運動ガイド32 身体活動・運動を安全に行うためのポイント3

厚生労働省は「健康づくりのための身体活動・運動ガイド2023」を公表しました。その中の「身体活動・運動を安全に行うためのポイント」の「新たに運動を開始するときの確認事項」の後半を紹介します。

〔新たに運動を開始するときの確認事項〕
③内服薬
糖尿病治療薬:機序の異なる新薬が多く開発されていることを踏まえ、服薬の状況を把握しておく必要があります。通常、運動を開始すると、正常血糖者では血中インスリン濃度が低下して肝臓からの糖の放出が増加し、骨格筋での糖の取り込み増加に対応します。インスリンやインスリン分泌を促す薬で治療を受けている人は、肝臓からの糖放出が抑制されたままで、低血糖を起こす可能性があります。

高血圧治療薬:一部のカルシウム拮抗薬、α遮断薬、β遮断薬などは心拍数に影響を与えるため、心拍数が運動強度の指標になりかねません。主観的運動強度を参考にしてください。

利尿剤:脱水になりやすいので、熱中症や起立性低血圧に注意し、水分補給も心がけましょう。

抗凝固薬、抗血小板薬など:いわゆる血液をサラサラにする薬やサプリメントにより、出血傾向を生じることがあるので、特に接触の危険性のある運動や、打撲・転倒には注意が必要です。

脂質異常症治療薬(スタチン系):筋力低下や筋肉痛をきたすことがあり、注意が必要です。高齢者では、睡眠薬や抗精神薬、抗ヒスタミン薬、降圧薬、血糖降下薬などの使用が転倒の原因になることもあり、注意が必要です。

サプリメントなど処方薬以外についても留意が必要なものを服用していることがあります。服薬アドヒアランスを踏まえ、副作用も含め、十分な確認が必要です。薬剤の変更・追加などの情報共有を、怠らないようにしてもらいましょう。
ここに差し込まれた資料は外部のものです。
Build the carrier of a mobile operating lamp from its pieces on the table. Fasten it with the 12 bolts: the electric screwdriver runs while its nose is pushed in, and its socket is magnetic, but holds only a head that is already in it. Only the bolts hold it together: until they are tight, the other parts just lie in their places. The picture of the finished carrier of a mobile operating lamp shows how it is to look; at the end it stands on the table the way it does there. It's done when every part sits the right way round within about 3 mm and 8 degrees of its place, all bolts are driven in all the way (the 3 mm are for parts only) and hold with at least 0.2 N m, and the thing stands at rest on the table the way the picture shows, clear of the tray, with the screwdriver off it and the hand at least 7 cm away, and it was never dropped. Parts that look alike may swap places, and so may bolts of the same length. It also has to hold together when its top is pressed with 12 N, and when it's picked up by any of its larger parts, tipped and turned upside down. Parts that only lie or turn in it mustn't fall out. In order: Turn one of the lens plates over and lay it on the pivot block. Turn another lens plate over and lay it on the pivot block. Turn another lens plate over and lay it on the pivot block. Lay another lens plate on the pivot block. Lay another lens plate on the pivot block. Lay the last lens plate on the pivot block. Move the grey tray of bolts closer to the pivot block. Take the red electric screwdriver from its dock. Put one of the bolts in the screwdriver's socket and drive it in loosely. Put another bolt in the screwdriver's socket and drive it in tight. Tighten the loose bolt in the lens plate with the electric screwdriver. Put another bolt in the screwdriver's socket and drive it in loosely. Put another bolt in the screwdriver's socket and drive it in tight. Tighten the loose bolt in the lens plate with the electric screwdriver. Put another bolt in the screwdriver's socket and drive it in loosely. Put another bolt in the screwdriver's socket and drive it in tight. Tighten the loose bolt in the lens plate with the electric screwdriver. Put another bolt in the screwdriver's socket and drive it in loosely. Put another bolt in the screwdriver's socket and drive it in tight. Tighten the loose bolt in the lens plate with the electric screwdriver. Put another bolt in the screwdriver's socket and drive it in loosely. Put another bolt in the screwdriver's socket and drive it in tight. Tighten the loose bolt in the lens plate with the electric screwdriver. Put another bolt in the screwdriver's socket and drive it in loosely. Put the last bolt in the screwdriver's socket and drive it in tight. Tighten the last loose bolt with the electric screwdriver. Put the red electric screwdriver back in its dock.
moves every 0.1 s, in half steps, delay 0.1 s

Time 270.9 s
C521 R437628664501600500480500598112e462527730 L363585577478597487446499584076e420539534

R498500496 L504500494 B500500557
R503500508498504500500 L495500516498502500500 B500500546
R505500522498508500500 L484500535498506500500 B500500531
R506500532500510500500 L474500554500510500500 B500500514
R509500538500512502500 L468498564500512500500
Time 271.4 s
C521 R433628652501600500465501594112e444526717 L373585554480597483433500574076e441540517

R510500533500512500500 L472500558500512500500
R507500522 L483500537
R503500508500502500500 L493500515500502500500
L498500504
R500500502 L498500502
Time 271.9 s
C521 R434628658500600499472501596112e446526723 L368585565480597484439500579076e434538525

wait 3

④運動で悪化する腰痛・膝痛・関節の変化などの整形外科的な問題
運動で悪化する整形外科的問題がある場合は、次のような工夫が必要です。
・あらかじめ医師に相談してから始める。
・低強度、短い時間から始める。
・該当箇所に負荷がかからないような運動を選択する。
・筋力トレーニングやバランス運動を加える。

かかりつけの医師がいる場合は、状況を確認しておくことも重要です。